The above function creates a NeuralNet for a given phase, and returns a shared pointer to the NeuralNet instance. The phase is in {kTrain, kValidation, kTest}. num is used for net partitioning which indicates the number of partitions. Typically, a training job includes three neural nets for training, validation and test phase respectively. The three neural nets share most layers except the data layer, loss layer or output layer, etc.. The Create function takes in the full net configuration including layers for training, validation and test. It removes layers for phases other than the specified phase based on the exclude field in layer configuration:

layer {
  ...
  exclude : kTest # filter this layer for creating test net
}

The filtered net configuration is passed to the constructor of NeuralNet:

NeuralNet::NeuralNet(NetProto netproto, int npartitions);

The constructor creates a graph representing the net structure firstly in

Graph* NeuralNet::CreateGraph(const NetProto& netproto, int npartitions);

Next, it creates a layer for each node and connects layers if their nodes are connected.

void NeuralNet::CreateNetFromGraph(Graph* graph, int npartitions);

Since the NeuralNet instance may be shared among multiple workers, the Create function returns a shared pointer to the NeuralNet instance .

Parameter sharing

Param sharing is enabled by first sharing the Param configuration (in NeuralNet::Create) to create two similar (e.g., the same shape) Param objects, and then calling (in NeuralNet::CreateNetFromGraph),

void Param::ShareFrom(const Param& from);

It is also possible to share Params of two nets, e.g., sharing parameters of the training net and the test net,

void NeuralNet:ShareParamsFrom(shared_ptr<NeuralNet> other);

It will call Param::ShareFrom for each Param object.

Access functions

NeuralNet provides a couple of access function to get the layers and params of the net:

const std::vector<Layer*>& layers() const;
const std::vector<Param*>& params() const ;
Layer* name2layer(string name) const;
Param* paramid2param(int id) const;

Partitioning

Implementation

SINGA partitions the neural net in CreateGraph function, which creates one node for each (partitioned) layer.
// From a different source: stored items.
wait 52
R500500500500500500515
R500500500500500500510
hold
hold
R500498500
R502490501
For example, if one layer’s partition dimension is 0 or 1, then it creates npartition nodes for it; if the partition dimension is -1, a single node is created, i.e., no partitioning. Each node is assigned a partition (or location) ID. If the original layer is configured with a location ID, then the ID is assigned to each newly created node. These nodes are connected according to the connections of the original layers. Some connection layers will be added automatically. For instance, if two connected sub-layers are located at two different workers, then a pair of bridge layers is inserted to transfer the feature (and gradient) blob between them. When two layers are partitioned on different dimensions, a concatenation layer which concatenates feature rows (or columns) and a slice layer which slices feature rows (or columns) would be inserted. These connection layers help making the network communication and synchronization transparent to the users.
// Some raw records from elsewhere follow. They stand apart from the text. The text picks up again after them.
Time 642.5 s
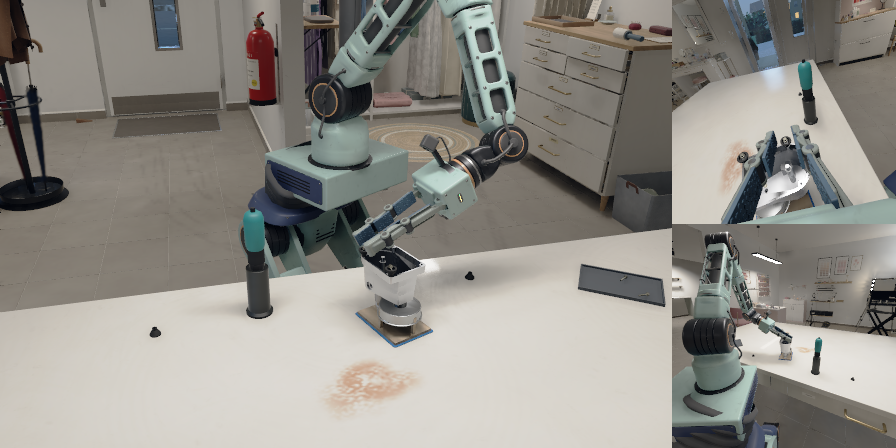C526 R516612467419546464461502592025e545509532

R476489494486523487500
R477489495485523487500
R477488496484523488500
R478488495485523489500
Dispatching partitions to workers

Each (partitioned) layer is assigned a location ID, based on which it is dispatched to one worker. Particularly, the shared pointer to the NeuralNet instance is passed to every worker within the same group, but each worker only computes over the layers that have the same partition (or location) ID as the worker’s ID. When every worker computes the gradients of the entire model parameters (strategy-2), we refer to this process as data parallelism. When different workers compute the gradients of different parameters (strategy-3 or strategy-1), we call this process model parallelism. The hybrid partitioning leads to hybrid parallelism where some workers compute the gradients of the same subset of model parameters while other workers compute on different model parameters. For example, to implement the hybrid parallelism in for the DCNN model, we set partition_dim = 0 for lower layers and partition_dim = 1 for higher layers.